One of my many indulgences is to pick up a huge number of fine art books, and as I live in Galway the best place to do this is at the wonderful Charlie Byrne’s bookshop on Middle Street, Galway. Recently I have renewed my interest in the preraphaelite art movement and also in Peter Paul Rubens through some old art history books I picked up. Rubens painted a lot of fantastic, energetic, colourful and utterly dramatic paintings, and also painted in those an awfully large number of cherubs. I have never looked into the reason for this, but assume it was the times he lived in and the artistic fashion of the time. What always interests me is the strange adult meets child appearance of cherubs. They are babies, but they are more similar to adults if you ignore the pink skin and baby-sized bodies.
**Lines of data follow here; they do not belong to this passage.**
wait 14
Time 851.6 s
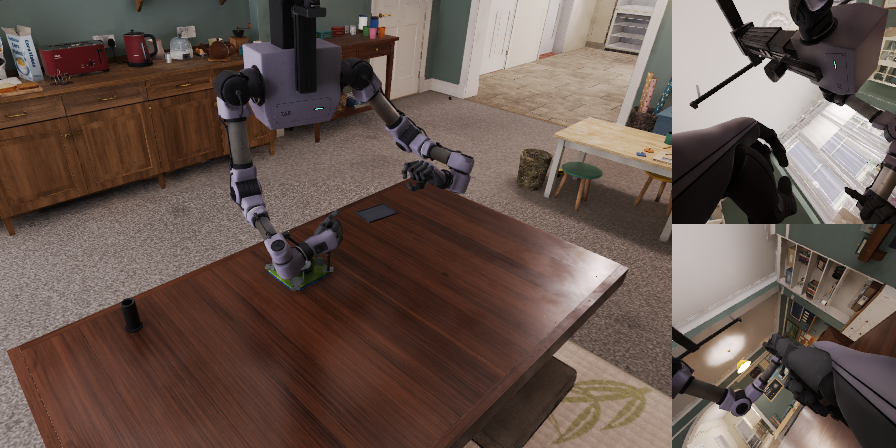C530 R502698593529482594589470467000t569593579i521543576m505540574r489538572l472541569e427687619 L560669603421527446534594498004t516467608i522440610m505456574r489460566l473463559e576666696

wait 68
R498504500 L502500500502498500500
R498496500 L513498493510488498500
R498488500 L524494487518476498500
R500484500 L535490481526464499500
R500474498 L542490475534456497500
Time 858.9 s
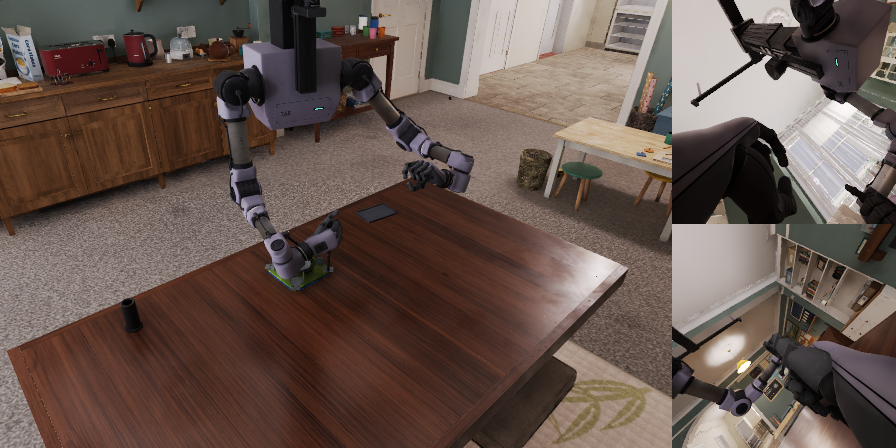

I can’t put my finger on exactly what it is that is so strange, so have decided to paint some and see if it brings any clarity to my understanding. I will let you know if it does.
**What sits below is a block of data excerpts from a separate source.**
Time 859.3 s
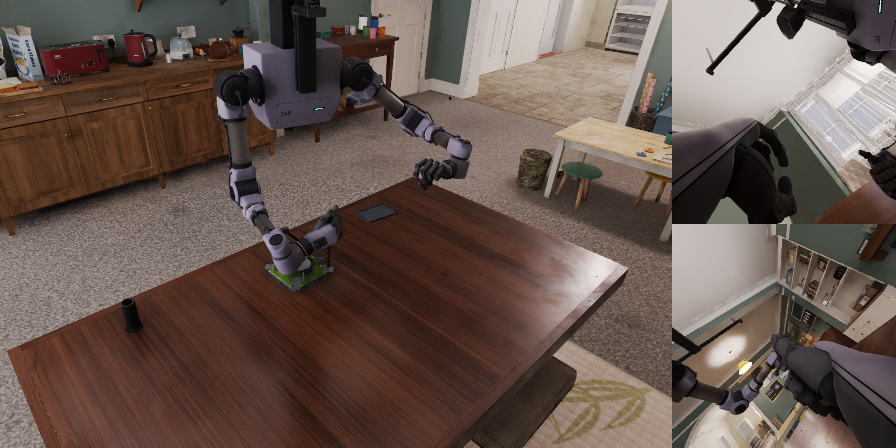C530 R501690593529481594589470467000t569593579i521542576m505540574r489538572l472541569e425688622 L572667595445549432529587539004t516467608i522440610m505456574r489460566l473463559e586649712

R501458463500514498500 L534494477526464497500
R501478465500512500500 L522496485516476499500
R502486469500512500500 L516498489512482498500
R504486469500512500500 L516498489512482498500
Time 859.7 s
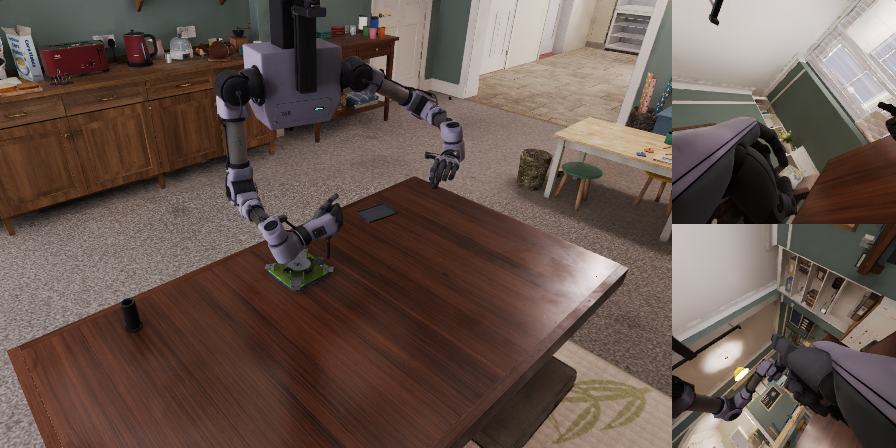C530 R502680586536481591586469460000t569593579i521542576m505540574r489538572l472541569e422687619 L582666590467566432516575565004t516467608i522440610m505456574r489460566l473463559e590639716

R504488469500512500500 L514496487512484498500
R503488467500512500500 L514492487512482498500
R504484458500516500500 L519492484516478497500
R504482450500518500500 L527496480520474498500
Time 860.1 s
While browsing my favourite bookshop (Charlie Byrnes in Galway city – http://charliebyrne.com/) I came across a lovely little book of paintings of children titled “Children of the Gilded Era: Portraits by Sargent, Renoir, Cassatt and their Contemporaries”. I have long admired Sargents’ pencil drawings, so that was enough to draw me in. The rest of it is a feast for the eyes, and great for someone like me who has a lot of child portraiture in my near future. The sketch above is based on a painting by Cecilia Beaux of her niece titled ‘Ernesta with Nurse’ which was exhibited in 1894 at the Society of American Artists.
Below is the sketch at an earlier stage, defini9ng the core areas in pencil. As the site is about bearing all I will always show these stages where I have then recorded.
I was making a series of drawings to explore the styles of the old masters, in this case one of Reuben’s cherubs. He was a wonderful painter. I used to find him really boring and overly soppy in his subject matter but when I started to explore the marks he made, the shadows, and the constant turning of his subjects in complex compositions I started to really respect his works as masterpieces. I am sure he would be very relieved to know that.